For decades, we have made health and caring for those in need of physical help an issue of politics rather than an issue of humanity. Even if we did have universal healthcare throughout the solar system, it does little to care for people in imperfect health outside of an institution. In this way, would the world outside of hospitals and urgent care center be fairer, or would it simply be cheaper to institutionalize the frail who inconvenience us to be dogmatically watched after? If we mean to fix all our health related issues with improving our respect for the frailty of the human condition, both the politicians and the doctors have fooled us into we our much more evolved simply by keeping our weaknesses out of sight.

Of course the words ‘integration’ and ‘rehabilitation’ are words that we hear those dressed up as reformers on the news shows spout out as well, but there are little visible effects of an attempt to improve the quality of life for individuals who don’t have the most cooperative body. Even the most compassionate health care which costs nothing cannot alter the fact that even today, even in the richest and arguably the most advanced and compassionate nations in the world, some schools still refuse to open their doors to disabled children and architects choose to put steps rather than ramps outside of new buildings because the former “looks more traditional.” This says nothing about the countless small issues of discrimination and even hatefulness that occur at the checkout lines or railway platforms.

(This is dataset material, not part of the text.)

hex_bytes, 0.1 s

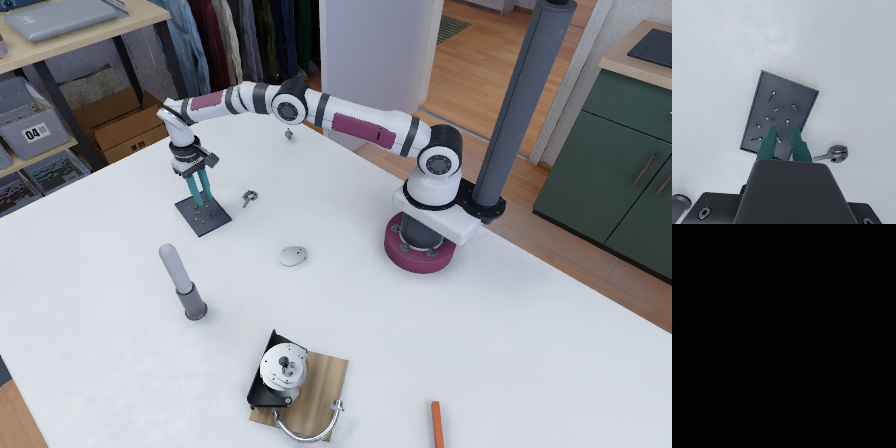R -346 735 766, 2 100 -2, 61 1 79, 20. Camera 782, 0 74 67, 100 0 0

If we consider ourselves an advanced society we are grossly mistaken. If we think any sort of government act will force us into being more progressive or charitable, we are lying to each other. Those are the changes to a culture which cannot take place by asking doctors to see more people or even handing complicated issues over to experts so we can keep our hands clean. We do a terrible job taking care of people who we find inconvenient in life specifically because we have built a world where their life is inconvenient. But all to often, by the time we realize how inconvenient the human condition actually is, is the time we’ve succumbed to it ourselves.